6/10
Heavenly Hype, Earthbound Execution
1 August 2010
Warning: Spoilers
Now that the considerable hullabaloo has died down around this flick, I figured this was the perfect time to finally see it. Like its predecessor, THE BLAIR WITCH PROJECT, the bombastic campaign that was used to roll this movie out was a marvel of hyperbole that the late, great schlockmeister showman William Castle would've loved. He had the P.T. Barnum-method of selling movies almost down to a science, understanding instinctively that as long as you have a gimmick and great pitch-line to sell it with, what did it matter if the film was crap?

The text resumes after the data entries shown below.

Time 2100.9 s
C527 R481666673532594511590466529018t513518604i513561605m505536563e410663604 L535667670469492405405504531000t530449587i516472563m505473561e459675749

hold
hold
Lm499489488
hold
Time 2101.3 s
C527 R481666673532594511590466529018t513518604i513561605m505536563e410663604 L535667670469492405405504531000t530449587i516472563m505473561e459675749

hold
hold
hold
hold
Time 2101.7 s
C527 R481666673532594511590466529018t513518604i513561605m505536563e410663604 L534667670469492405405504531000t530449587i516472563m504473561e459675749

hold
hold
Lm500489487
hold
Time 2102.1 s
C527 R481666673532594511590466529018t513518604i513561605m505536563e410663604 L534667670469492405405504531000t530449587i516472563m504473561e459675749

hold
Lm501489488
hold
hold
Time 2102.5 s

And the producers of PARANORMAL ACTIVITY, along with writer/director Oren Peli have done absolutely NOTHING to prove him wrong. The film itself is neither as horrible as some people have made it out to be, nor is it "THE MOST TERRIFYING MOVIE EVER MADE." There are much better films made with even lower budgets that can rightfully lay claim to that title.

But in Peli's defense, even though the premise is nothing new, (think of this as a much more 'up-close-and-personal' version of an episode of the Discovery Channel series A HAUNTING), he does err on the side of subtlety and understatement in the movie's more effective moments, where any other director would've opted for a maelstrom of CG effects and a thunderous soundtrack to beat the audience into the desired response. The greatest problem lies in the moments in-between the supernatural incidents, when the characters' responses to the extraordinary circumstances can leave you scratching your head in wonderment and more than a little skepticism.

Katie (Katie Featherston) and Micah (Micah Sloat - and that's pronounced "MEE-kah" and not "MYE-kah", BTW) are experiencing some strange occurrences in their house as the film begins. Micah, a baby of the "techno-generation" through and through, has bought an expensive camera along with all the latest trimmings to try and capture these incidents, and couldn't be happier about getting to play with his new toys. Katie, on the other hand, couldn't be less enthusiastic, or more put out about Micah's connecting more with his gadgets and less with her sense of growing unease and distress. See, this is not her first time at this particular rodeo. Seems that there's an eerie history of this whole "things-that-go-BUMP- in-the-night" problem in her family background, and though little things have happened that reflected this in their nearly three-year relationship, the incidents have never been as bad as they've gotten when we meet them. And of course, things are about to go from bad to a whole lot worse.

As I mentioned before, the problem is not with the sequences where "things" happen...doors move, bangs and creaks emerge from the walls at unexpected times, objects in the house get moved to places where they weren't before, amongst other things. The biggest obstacle is in the way the characters are written as a couple. Katie fares a lot better than Micah on the sympathy front - she doesn't understand how or why the phenomenon has followed her for so long, and just wants to find a way to stop it or at the very least, make it all go away. Micah, on the other hand, is just about completely oblivious to the glaring fact that he's facing forces that can't be taken care of by simply yelling them down or pointing a night-vision lens at them. As much as my dislike for his character grew by leaps and bounds, Micah Sloat the actor did a great job in capturing the self-centeredness and immaturity.

I won't go into the complete "WTF" moments that take the audience out of the spell of genuine terror the movie is attempting to weave, but you'll know them for sure when you see them. And by the time it reaches what is pretty much the expected denouement, you might be left feeling the sentiment expressed in the old Peggy Lee song: "Is That All There Is?"

PARANORMAL ACTIVITY gamely tries to apply classic tropes of otherworldly tales of spookery to our very post-modern, gadget-obsessed world, but for this viewer, it ultimately misses the mark. For egg-sized goosebumps, at least for my taste, you still can't beat classic films like the original version of THE HAUNTING or even THE LEGEND OF HELL HOUSE.